Inoltre, nel caso in cui un soggetto venga posto in isolamento fiduciario, laddove ricorrano uno dei casi escludenti l’ingresso in azienda, il datore deve garantire bene la riservatezza e la tutela della dignità del lavoratore isolato.
Conclusioni
Dalla panoramica normativa appena vista appare chiaro come il GDPR non rappresenti affatto un limite alla gestione dell’emergenza sanitaria sotto il profilo pratico.

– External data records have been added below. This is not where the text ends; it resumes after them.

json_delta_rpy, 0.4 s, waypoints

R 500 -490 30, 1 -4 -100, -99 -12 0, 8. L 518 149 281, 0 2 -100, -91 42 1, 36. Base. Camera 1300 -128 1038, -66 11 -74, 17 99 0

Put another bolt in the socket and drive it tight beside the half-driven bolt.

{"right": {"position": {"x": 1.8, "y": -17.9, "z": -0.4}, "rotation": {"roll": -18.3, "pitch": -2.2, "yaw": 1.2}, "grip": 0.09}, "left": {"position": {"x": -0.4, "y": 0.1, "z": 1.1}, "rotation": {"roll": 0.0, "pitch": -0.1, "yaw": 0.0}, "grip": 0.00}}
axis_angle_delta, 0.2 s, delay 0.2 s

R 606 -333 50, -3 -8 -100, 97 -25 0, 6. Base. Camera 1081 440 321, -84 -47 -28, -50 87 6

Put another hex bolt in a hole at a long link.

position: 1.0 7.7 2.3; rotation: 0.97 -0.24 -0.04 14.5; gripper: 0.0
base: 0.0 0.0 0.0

Rappresenta piuttosto un baluardo normativo posto a difesa di diritti fondamentali della persona che, per loro natura, sono chiamati a essere compressi in situazioni emergenziali, come quella che sta interessando il Paese e le aziende necessariamente coinvolte.
Va da sé che le aziende che avessero già adeguato il proprio sistema di gestione interno del trattamento dei dati dei dipendenti si trovano in questa fase agevolate nella gestione delle ulteriori informazioni che i titolari e i responsabili dei singoli trattamenti sono chiamati a trattare.
In questi contesti diviene centrale il ruolo degli organismi privacy preposti a verificare l’attuazione e l’adeguatezza alla normativa in tema di trattamento dei dati in un momento storico in cui, proprio perché la tutela della riservatezza appare recessiva rispetto ad altri interessi in gioco, si ritrova, ancora una volta, i riflettori puntati.